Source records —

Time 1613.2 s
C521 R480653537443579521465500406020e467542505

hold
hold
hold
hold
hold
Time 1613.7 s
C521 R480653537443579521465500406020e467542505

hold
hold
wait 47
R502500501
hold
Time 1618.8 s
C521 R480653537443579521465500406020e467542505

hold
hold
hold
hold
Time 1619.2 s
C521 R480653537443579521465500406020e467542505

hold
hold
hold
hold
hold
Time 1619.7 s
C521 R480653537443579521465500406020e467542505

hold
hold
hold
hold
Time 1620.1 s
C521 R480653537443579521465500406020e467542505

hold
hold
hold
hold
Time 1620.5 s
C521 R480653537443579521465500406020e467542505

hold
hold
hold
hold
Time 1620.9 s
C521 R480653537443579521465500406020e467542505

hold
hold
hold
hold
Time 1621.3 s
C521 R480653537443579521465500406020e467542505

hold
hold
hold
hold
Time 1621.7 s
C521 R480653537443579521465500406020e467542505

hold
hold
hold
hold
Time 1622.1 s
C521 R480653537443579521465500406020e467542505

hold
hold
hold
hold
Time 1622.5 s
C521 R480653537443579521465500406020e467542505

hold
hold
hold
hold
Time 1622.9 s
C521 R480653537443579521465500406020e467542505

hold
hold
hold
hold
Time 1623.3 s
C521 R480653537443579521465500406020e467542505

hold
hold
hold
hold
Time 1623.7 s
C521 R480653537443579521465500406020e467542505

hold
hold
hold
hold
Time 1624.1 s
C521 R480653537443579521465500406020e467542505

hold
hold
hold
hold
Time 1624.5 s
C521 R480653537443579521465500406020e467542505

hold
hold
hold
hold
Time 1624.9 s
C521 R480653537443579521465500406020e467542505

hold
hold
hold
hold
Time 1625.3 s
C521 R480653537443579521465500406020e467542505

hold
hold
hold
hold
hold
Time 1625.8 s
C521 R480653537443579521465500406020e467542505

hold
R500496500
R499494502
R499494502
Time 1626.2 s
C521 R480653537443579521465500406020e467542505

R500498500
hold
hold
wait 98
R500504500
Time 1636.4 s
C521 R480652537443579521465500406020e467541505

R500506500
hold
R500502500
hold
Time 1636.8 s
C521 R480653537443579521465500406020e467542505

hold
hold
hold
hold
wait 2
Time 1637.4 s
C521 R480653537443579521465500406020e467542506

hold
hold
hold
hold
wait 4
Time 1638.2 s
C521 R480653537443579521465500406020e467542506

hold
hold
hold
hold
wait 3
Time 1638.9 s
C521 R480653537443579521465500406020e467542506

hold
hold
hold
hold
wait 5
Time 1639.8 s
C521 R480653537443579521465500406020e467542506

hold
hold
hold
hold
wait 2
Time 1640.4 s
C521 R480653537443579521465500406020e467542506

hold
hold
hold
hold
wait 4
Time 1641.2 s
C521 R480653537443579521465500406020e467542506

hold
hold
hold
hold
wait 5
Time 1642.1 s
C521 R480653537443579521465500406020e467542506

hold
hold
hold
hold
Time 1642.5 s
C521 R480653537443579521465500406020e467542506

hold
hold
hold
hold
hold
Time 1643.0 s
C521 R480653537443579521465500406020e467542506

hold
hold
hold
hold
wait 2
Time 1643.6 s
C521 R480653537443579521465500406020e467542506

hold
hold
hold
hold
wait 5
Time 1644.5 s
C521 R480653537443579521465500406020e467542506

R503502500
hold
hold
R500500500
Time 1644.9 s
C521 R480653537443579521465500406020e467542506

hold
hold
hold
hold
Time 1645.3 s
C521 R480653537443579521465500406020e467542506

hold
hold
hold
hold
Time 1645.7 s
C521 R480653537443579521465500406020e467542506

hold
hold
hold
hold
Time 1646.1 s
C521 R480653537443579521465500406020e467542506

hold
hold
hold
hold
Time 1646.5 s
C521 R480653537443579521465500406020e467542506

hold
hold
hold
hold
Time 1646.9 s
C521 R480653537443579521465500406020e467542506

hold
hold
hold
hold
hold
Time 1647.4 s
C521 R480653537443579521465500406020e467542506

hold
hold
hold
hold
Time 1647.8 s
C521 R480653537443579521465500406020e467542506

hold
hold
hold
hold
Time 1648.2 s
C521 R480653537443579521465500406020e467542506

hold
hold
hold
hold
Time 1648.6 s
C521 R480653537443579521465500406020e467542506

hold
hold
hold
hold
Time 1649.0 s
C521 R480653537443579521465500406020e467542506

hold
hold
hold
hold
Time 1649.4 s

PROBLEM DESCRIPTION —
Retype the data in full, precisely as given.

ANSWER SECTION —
Time 1613.2 s
C521 R480653537443579521465500406020e467542505

hold
hold
hold
hold
hold
Time 1613.7 s
C521 R480653537443579521465500406020e467542505

hold
hold
wait 47
R502500501
hold
Time 1618.8 s
C521 R480653537443579521465500406020e467542505

hold
hold
hold
hold
Time 1619.2 s
C521 R480653537443579521465500406020e467542505

hold
hold
hold
hold
hold
Time 1619.7 s
C521 R480653537443579521465500406020e467542505

hold
hold
hold
hold
Time 1620.1 s
C521 R480653537443579521465500406020e467542505

hold
hold
hold
hold
Time 1620.5 s
C521 R480653537443579521465500406020e467542505

hold
hold
hold
hold
Time 1620.9 s
C521 R480653537443579521465500406020e467542505

hold
hold
hold
hold
Time 1621.3 s
C521 R480653537443579521465500406020e467542505

hold
hold
hold
hold
Time 1621.7 s
C521 R480653537443579521465500406020e467542505

hold
hold
hold
hold
Time 1622.1 s
C521 R480653537443579521465500406020e467542505

hold
hold
hold
hold
Time 1622.5 s
C521 R480653537443579521465500406020e467542505

hold
hold
hold
hold
Time 1622.9 s
C521 R480653537443579521465500406020e467542505

hold
hold
hold
hold
Time 1623.3 s
C521 R480653537443579521465500406020e467542505

hold
hold
hold
hold
Time 1623.7 s
C521 R480653537443579521465500406020e467542505

hold
hold
hold
hold
Time 1624.1 s
C521 R480653537443579521465500406020e467542505

hold
hold
hold
hold
Time 1624.5 s
C521 R480653537443579521465500406020e467542505

hold
hold
hold
hold
Time 1624.9 s
C521 R480653537443579521465500406020e467542505

hold
hold
hold
hold
Time 1625.3 s
C521 R480653537443579521465500406020e467542505

hold
hold
hold
hold
hold
Time 1625.8 s
C521 R480653537443579521465500406020e467542505

hold
R500496500
R499494502
R499494502
Time 1626.2 s
C521 R480653537443579521465500406020e467542505

R500498500
hold
hold
wait 98
R500504500
Time 1636.4 s
C521 R480652537443579521465500406020e467541505

R500506500
hold
R500502500
hold
Time 1636.8 s
C521 R480653537443579521465500406020e467542505

hold
hold
hold
hold
wait 2
Time 1637.4 s
C521 R480653537443579521465500406020e467542506

hold
hold
hold
hold
wait 4
Time 1638.2 s
C521 R480653537443579521465500406020e467542506

hold
hold
hold
hold
wait 3
Time 1638.9 s
C521 R480653537443579521465500406020e467542506

hold
hold
hold
hold
wait 5
Time 1639.8 s
C521 R480653537443579521465500406020e467542506

hold
hold
hold
hold
wait 2
Time 1640.4 s
C521 R480653537443579521465500406020e467542506

hold
hold
hold
hold
wait 4
Time 1641.2 s
C521 R480653537443579521465500406020e467542506

hold
hold
hold
hold
wait 5
Time 1642.1 s
C521 R480653537443579521465500406020e467542506

hold
hold
hold
hold
Time 1642.5 s
C521 R480653537443579521465500406020e467542506

hold
hold
hold
hold
hold
Time 1643.0 s
C521 R480653537443579521465500406020e467542506

hold
hold
hold
hold
wait 2
Time 1643.6 s
C521 R480653537443579521465500406020e467542506

hold
hold
hold
hold
wait 5
Time 1644.5 s
C521 R480653537443579521465500406020e467542506

R503502500
hold
hold
R500500500
Time 1644.9 s
C521 R480653537443579521465500406020e467542506

hold
hold
hold
hold
Time 1645.3 s
C521 R480653537443579521465500406020e467542506

hold
hold
hold
hold
Time 1645.7 s
C521 R480653537443579521465500406020e467542506

hold
hold
hold
hold
Time 1646.1 s
C521 R480653537443579521465500406020e467542506

hold
hold
hold
hold
Time 1646.5 s
C521 R480653537443579521465500406020e467542506

hold
hold
hold
hold
Time 1646.9 s
C521 R480653537443579521465500406020e467542506

hold
hold
hold
hold
hold
Time 1647.4 s
C521 R480653537443579521465500406020e467542506

hold
hold
hold
hold
Time 1647.8 s
C521 R480653537443579521465500406020e467542506

hold
hold
hold
hold
Time 1648.2 s
C521 R480653537443579521465500406020e467542506

hold
hold
hold
hold
Time 1648.6 s
C521 R480653537443579521465500406020e467542506

hold
hold
hold
hold
Time 1649.0 s
C521 R480653537443579521465500406020e467542506

hold
hold
hold
hold
Time 1649.4 s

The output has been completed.